Proximity to borders as the fruitful grounds for language (and market) mixtures/overlaps. Here, Tibetan script tops a sturdy bag of woven fibers, while the writing below is in Chinese.
Consider how customers read into the difference in ratios of their native language to that of the adjacent context’s. The imagery here seems to be strongly Tibetan, however – is that a good branding if you are a Chinese customer? Or is that a “bare minimum” for a Tibetan customer to even be interested in the contents of the bag? What are the assumptions about customers, here? China seems not to lack examples of packaging that are inconsistent with my American norms.
If you can’t read the label, any guesses as to the bag’s contents? Considering the apparent strength and robustness of the bag, rice, fertilizer, seed, or objects of a similar weight/density would be plausible. None of them would be right, however: this is labeled to have originally contained (a presumably great number of) 哈达/kata/khata/kada/khada, the traditional Tibetan scarf used to welcome, honor, apologize, and mourn. Think of how this packaging conveys, albeit subtly, the manufacturer’s perspective of the “holiness” of this traditionally sacred object (how would someone devout consider a fifty-gallon vat of holy water as opposed to a goblet-full?).
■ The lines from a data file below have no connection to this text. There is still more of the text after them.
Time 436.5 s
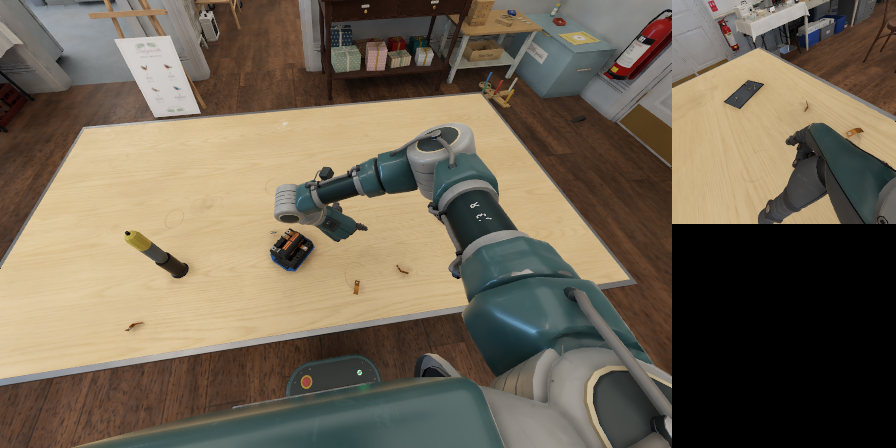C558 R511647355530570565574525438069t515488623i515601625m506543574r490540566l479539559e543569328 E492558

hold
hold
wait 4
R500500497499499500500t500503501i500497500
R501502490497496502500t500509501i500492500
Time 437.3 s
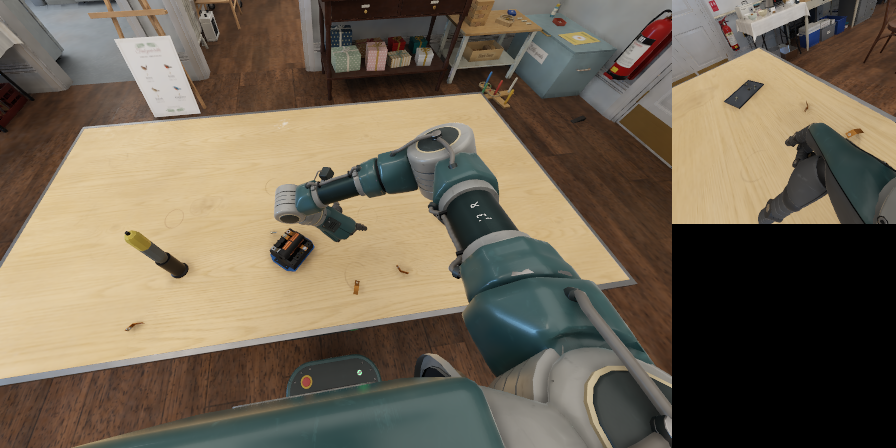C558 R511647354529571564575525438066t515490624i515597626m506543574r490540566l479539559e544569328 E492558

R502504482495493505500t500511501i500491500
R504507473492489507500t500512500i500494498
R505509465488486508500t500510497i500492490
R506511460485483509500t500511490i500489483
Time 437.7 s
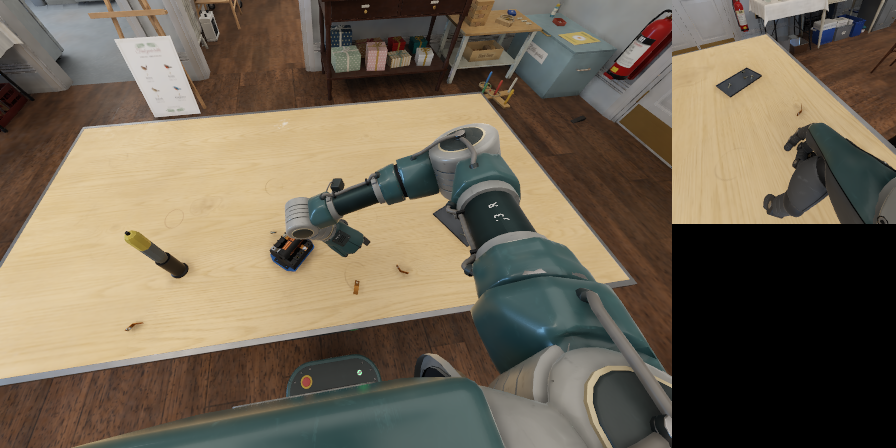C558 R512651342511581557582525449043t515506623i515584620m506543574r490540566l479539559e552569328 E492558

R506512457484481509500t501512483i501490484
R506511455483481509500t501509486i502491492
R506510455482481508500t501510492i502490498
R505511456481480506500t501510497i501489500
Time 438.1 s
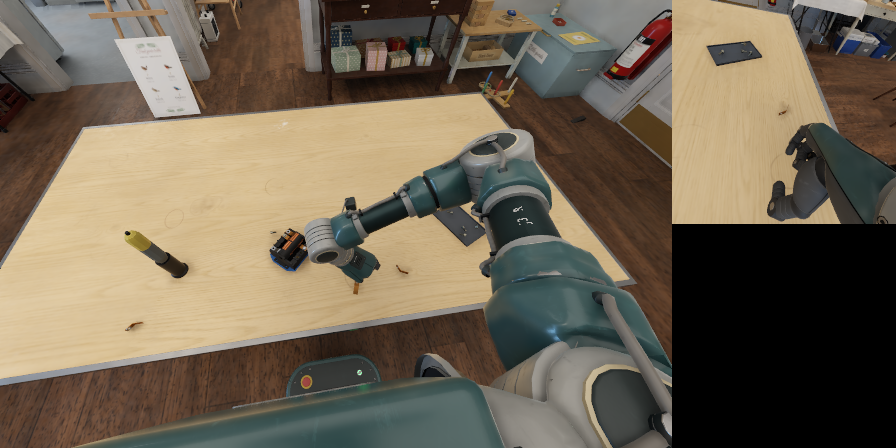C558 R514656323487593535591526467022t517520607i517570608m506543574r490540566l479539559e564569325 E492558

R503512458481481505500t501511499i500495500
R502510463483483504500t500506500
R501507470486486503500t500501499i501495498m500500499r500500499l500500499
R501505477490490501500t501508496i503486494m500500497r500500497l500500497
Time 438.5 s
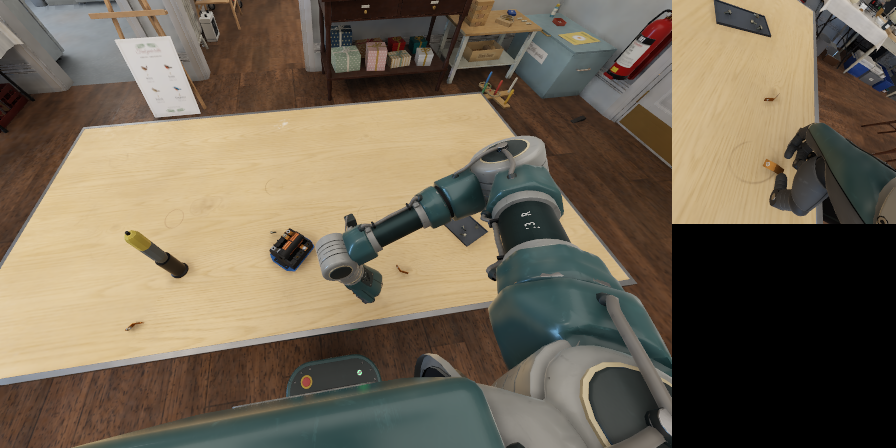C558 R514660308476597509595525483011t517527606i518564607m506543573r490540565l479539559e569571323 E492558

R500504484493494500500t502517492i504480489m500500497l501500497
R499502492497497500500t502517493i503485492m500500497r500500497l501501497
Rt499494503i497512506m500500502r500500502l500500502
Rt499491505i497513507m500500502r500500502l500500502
In light of this, the logic of labeling changes somewhat; Tibetan letters are likely not an attractor to Tibetan customers, but rather proof of product legitimacy. The notion that the scarves are “authentic” is bolstered by the presence of the Tibetan writing, the culture whose approval must be obtained in order for the contents of the bag to be truly considered (and ostensibly for whom it most matters, as opposed to the Chinese manufacturers of the objects).